Outside the conference complex, 600 riot police guarded the building as thousands of pro-hunt demonstrators thronged Brighton's seafront.

Amid growing tension, police were forced to set up a cordon to keep the country sports campaigners apart from rival anti-hunt demonstrators. There were minor scuffles - including a row between protesters and Sir Gerald Kaufman, the Labour MP who is a vehement opponent of hunting - and eggs were thrown at delegates.

But the raucous protest, in which demonstrators with 1,000 dogs blew whistles, set off fire crackers, banged placards and rang bells, passed off peacefully. Watched by police in boats, hundreds spilled on to the beach, with several young women dressed as bunny girls stripping off and running into the sea for the cameras.

Organisers pointed out that the number of marchers, which they estimated at 8,000 to 10,000, far outstripped the size of Mr Blair's audience within the conference hall.

Sam Butler, chairman of the Countryside Alliance Campaigning for Hunting, told the crowd: "These people will have to listen or they will pay the ultimate electoral price."

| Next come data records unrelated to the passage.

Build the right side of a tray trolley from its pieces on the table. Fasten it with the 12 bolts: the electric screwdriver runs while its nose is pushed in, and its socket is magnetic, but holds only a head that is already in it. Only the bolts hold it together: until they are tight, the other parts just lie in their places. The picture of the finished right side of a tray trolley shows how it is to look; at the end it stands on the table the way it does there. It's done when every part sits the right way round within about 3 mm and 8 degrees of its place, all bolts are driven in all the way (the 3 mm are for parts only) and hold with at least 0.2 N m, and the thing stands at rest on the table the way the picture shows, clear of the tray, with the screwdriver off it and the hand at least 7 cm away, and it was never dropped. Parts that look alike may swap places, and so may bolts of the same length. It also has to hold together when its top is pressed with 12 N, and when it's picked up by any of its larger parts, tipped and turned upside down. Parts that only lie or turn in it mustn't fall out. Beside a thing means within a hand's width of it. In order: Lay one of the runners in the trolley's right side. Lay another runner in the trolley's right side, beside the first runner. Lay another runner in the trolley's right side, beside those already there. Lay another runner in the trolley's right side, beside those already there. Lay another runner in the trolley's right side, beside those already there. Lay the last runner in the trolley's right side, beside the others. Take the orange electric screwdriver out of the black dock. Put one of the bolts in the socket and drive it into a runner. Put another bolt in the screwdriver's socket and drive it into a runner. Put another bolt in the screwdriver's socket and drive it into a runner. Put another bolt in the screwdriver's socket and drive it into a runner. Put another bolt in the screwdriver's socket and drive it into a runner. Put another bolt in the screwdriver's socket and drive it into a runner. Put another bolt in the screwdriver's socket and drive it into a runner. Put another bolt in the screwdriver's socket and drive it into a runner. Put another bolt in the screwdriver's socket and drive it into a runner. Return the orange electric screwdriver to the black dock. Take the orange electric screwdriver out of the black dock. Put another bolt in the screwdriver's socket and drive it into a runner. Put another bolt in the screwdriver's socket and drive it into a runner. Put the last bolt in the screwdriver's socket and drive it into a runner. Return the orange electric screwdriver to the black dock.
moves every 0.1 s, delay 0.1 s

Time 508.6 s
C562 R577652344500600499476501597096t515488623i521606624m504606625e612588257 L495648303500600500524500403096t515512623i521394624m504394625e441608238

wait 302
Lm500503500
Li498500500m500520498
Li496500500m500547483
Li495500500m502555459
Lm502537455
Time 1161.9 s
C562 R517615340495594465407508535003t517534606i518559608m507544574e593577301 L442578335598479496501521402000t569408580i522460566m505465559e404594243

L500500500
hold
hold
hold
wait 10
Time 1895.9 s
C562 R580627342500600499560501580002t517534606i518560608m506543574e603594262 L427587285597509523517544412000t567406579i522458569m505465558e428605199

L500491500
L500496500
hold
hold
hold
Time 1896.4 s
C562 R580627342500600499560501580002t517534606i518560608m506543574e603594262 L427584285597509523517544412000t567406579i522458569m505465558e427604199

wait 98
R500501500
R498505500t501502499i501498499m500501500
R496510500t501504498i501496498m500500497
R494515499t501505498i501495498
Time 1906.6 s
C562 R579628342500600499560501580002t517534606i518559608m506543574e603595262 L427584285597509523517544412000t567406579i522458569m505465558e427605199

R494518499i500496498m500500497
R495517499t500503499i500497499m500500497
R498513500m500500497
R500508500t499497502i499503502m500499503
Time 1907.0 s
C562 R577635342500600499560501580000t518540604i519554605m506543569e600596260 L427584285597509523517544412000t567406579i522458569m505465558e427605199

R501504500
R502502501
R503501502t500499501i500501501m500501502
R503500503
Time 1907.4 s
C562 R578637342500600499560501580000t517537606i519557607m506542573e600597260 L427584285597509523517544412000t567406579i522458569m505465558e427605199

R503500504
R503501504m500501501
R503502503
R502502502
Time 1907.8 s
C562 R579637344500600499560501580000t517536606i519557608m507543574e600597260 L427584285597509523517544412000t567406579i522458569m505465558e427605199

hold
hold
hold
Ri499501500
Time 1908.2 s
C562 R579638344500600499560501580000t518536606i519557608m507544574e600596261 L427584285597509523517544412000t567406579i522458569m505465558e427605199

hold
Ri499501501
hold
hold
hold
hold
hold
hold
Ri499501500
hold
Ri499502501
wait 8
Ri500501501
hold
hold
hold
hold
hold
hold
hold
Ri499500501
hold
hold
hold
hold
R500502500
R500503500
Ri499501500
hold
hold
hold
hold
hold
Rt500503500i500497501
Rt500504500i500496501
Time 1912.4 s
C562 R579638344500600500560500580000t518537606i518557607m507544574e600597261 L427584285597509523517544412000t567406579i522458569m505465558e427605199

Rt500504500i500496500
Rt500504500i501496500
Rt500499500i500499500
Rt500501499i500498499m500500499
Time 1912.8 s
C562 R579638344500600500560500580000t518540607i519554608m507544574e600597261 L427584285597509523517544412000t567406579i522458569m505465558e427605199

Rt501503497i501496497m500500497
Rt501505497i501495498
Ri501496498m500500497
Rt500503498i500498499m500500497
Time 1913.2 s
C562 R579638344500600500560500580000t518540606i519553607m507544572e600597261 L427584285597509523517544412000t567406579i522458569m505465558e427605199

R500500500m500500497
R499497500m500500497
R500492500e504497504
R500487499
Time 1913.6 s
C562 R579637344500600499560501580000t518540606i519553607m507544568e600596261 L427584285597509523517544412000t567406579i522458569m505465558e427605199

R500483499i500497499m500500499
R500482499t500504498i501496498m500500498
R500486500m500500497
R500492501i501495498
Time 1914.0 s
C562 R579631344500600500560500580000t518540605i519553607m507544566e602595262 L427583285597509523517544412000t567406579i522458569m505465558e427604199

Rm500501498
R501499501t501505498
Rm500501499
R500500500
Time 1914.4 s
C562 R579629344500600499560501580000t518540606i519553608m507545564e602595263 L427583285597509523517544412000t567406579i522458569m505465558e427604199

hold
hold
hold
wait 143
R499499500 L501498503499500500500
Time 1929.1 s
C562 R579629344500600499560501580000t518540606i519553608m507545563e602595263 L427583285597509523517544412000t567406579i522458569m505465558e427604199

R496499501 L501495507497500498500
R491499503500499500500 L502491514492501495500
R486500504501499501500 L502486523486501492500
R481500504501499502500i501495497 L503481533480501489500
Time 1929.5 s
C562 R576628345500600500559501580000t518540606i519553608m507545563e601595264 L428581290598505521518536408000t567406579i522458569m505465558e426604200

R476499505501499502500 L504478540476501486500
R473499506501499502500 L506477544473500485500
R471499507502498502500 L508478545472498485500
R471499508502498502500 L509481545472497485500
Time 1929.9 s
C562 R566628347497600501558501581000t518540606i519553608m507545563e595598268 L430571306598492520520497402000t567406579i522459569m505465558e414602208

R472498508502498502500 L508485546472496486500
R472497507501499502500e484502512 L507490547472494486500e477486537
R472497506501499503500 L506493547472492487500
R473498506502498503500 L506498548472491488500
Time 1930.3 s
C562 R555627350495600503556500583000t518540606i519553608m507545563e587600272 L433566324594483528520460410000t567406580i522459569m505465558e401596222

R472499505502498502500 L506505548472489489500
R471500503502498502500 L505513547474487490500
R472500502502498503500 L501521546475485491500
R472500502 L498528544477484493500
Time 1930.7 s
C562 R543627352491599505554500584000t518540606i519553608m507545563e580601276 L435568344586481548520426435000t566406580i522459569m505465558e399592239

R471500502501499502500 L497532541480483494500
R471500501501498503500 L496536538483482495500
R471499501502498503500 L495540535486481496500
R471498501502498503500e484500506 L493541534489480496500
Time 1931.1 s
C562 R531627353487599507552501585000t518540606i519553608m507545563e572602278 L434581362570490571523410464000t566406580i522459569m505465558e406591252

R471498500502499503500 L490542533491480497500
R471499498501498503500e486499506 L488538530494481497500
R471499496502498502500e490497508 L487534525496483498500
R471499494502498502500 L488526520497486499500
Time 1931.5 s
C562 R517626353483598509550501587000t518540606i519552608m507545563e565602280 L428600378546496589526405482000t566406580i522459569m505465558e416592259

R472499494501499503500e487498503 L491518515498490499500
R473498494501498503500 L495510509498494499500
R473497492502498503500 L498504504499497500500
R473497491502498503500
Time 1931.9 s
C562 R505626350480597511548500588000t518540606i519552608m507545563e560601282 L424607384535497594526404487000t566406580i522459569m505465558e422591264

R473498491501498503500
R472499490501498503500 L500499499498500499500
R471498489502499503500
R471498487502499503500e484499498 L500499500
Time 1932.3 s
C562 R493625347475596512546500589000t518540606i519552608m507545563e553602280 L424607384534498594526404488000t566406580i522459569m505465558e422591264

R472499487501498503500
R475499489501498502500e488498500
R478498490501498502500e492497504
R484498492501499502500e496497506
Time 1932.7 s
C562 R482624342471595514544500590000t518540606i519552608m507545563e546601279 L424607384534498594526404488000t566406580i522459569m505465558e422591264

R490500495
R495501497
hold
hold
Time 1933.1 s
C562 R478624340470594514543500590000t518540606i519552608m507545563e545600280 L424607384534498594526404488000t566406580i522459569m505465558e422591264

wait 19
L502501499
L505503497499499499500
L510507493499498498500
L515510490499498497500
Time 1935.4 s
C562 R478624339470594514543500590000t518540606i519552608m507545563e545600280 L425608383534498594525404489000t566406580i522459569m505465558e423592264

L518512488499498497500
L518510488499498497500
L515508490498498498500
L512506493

The carcasses of a horse and two calves were found dumped in Brighton shortly before the rally. Countryside Alliance banners were found beside the bodies of the calves, but the group later said that it was not responsible. Two men were later arrested in connection with the incident.

The anti-hunt demonstrators staged their protest in the conference hall when Mr Blair was about half an hour into his speech. Three men and a woman stood up, started shouting and set off rape alarms on the balcony overlooking the conference floor. They were hustled out by stewards and police and Labour officials began an immediate investigation.

One, Tom Leek, of Ledbury, Herefordshire, said later that he had only joined the party two days ago. He said: "It's beholden on everybody to fight this kind of legislation. What's next? If they are going to base laws on this kind of prejudice how can we rest in our beds?"

James Murray Wells, from Gloucestershire, said: "We wanted to protest about the rape of the countryside and the rape of democracy."

However, there was little sign last night that the Government, which is preparing to use the Parliament Act to force a hunting ban into law if the Lords reject the Bill, was in a mood to bow to the protests. A senior cabinet minister said: "This train is going to reach its destination; it cannot be stopped." And Peter Hain, the Commons leader, said the Countryside Alliance should realise that "the country is not with them" on the hunting issue.

Last night police in Brighton said that they had arrested a total of 13 people after the demonstrations.